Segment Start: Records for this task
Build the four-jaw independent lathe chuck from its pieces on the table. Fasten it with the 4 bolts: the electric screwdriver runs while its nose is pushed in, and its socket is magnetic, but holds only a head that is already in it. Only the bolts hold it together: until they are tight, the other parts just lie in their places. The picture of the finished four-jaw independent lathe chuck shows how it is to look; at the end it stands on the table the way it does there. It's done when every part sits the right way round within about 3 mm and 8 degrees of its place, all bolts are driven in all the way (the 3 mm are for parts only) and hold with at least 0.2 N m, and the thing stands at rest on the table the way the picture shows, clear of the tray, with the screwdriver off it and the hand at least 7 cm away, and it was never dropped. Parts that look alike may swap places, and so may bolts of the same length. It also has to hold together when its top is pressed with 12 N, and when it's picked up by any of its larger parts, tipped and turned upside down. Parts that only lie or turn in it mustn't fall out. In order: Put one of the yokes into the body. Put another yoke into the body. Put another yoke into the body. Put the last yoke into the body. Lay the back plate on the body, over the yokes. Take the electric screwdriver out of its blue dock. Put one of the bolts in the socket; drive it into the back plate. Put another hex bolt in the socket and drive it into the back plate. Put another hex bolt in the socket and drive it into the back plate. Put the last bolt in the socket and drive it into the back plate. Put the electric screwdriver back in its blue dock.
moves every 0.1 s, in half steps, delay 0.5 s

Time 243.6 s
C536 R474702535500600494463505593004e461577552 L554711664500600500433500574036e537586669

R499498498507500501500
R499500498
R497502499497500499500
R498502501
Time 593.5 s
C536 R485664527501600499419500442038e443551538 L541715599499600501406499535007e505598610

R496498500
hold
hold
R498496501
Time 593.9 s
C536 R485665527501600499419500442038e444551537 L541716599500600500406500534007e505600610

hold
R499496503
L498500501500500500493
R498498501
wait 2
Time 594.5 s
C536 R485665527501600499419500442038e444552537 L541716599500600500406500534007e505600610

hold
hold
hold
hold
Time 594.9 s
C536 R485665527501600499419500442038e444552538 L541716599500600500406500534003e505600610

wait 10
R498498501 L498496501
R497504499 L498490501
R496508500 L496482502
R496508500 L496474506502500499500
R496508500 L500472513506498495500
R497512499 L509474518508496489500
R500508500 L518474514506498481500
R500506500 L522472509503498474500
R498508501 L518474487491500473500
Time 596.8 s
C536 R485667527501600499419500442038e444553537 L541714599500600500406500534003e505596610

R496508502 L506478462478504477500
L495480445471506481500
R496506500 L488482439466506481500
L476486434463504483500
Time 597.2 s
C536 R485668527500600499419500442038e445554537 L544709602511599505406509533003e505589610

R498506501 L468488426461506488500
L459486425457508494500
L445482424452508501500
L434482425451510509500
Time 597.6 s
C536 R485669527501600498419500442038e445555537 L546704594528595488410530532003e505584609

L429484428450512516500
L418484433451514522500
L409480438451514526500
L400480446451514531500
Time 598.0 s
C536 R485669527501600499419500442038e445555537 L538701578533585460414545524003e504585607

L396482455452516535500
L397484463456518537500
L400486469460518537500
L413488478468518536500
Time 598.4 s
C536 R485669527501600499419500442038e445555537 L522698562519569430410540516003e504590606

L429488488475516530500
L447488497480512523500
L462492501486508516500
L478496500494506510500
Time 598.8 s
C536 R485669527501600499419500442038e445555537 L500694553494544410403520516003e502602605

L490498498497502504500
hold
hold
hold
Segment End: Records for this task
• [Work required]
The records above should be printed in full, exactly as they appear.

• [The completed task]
Build the four-jaw independent lathe chuck from its pieces on the table. Fasten it with the 4 bolts: the electric screwdriver runs while its nose is pushed in, and its socket is magnetic, but holds only a head that is already in it. Only the bolts hold it together: until they are tight, the other parts just lie in their places. The picture of the finished four-jaw independent lathe chuck shows how it is to look; at the end it stands on the table the way it does there. It's done when every part sits the right way round within about 3 mm and 8 degrees of its place, all bolts are driven in all the way (the 3 mm are for parts only) and hold with at least 0.2 N m, and the thing stands at rest on the table the way the picture shows, clear of the tray, with the screwdriver off it and the hand at least 7 cm away, and it was never dropped. Parts that look alike may swap places, and so may bolts of the same length. It also has to hold together when its top is pressed with 12 N, and when it's picked up by any of its larger parts, tipped and turned upside down. Parts that only lie or turn in it mustn't fall out. In order: Put one of the yokes into the body. Put another yoke into the body. Put another yoke into the body. Put the last yoke into the body. Lay the back plate on the body, over the yokes. Take the electric screwdriver out of its blue dock. Put one of the bolts in the socket; drive it into the back plate. Put another hex bolt in the socket and drive it into the back plate. Put another hex bolt in the socket and drive it into the back plate. Put the last bolt in the socket and drive it into the back plate. Put the electric screwdriver back in its blue dock.
moves every 0.1 s, in half steps, delay 0.5 s

Time 243.6 s
C536 R474702535500600494463505593004e461577552 L554711664500600500433500574036e537586669

R499498498507500501500
R499500498
R497502499497500499500
R498502501
Time 593.5 s
C536 R485664527501600499419500442038e443551538 L541715599499600501406499535007e505598610

R496498500
hold
hold
R498496501
Time 593.9 s
C536 R485665527501600499419500442038e444551537 L541716599500600500406500534007e505600610

hold
R499496503
L498500501500500500493
R498498501
wait 2
Time 594.5 s
C536 R485665527501600499419500442038e444552537 L541716599500600500406500534007e505600610

hold
hold
hold
hold
Time 594.9 s
C536 R485665527501600499419500442038e444552538 L541716599500600500406500534003e505600610

wait 10
R498498501 L498496501
R497504499 L498490501
R496508500 L496482502
R496508500 L496474506502500499500
R496508500 L500472513506498495500
R497512499 L509474518508496489500
R500508500 L518474514506498481500
R500506500 L522472509503498474500
R498508501 L518474487491500473500
Time 596.8 s
C536 R485667527501600499419500442038e444553537 L541714599500600500406500534003e505596610

R496508502 L506478462478504477500
L495480445471506481500
R496506500 L488482439466506481500
L476486434463504483500
Time 597.2 s
C536 R485668527500600499419500442038e445554537 L544709602511599505406509533003e505589610

R498506501 L468488426461506488500
L459486425457508494500
L445482424452508501500
L434482425451510509500
Time 597.6 s
C536 R485669527501600498419500442038e445555537 L546704594528595488410530532003e505584609

L429484428450512516500
L418484433451514522500
L409480438451514526500
L400480446451514531500
Time 598.0 s
C536 R485669527501600499419500442038e445555537 L538701578533585460414545524003e504585607

L396482455452516535500
L397484463456518537500
L400486469460518537500
L413488478468518536500
Time 598.4 s
C536 R485669527501600499419500442038e445555537 L522698562519569430410540516003e504590606

L429488488475516530500
L447488497480512523500
L462492501486508516500
L478496500494506510500
Time 598.8 s
C536 R485669527501600499419500442038e445555537 L500694553494544410403520516003e502602605

L490498498497502504500
hold
hold
hold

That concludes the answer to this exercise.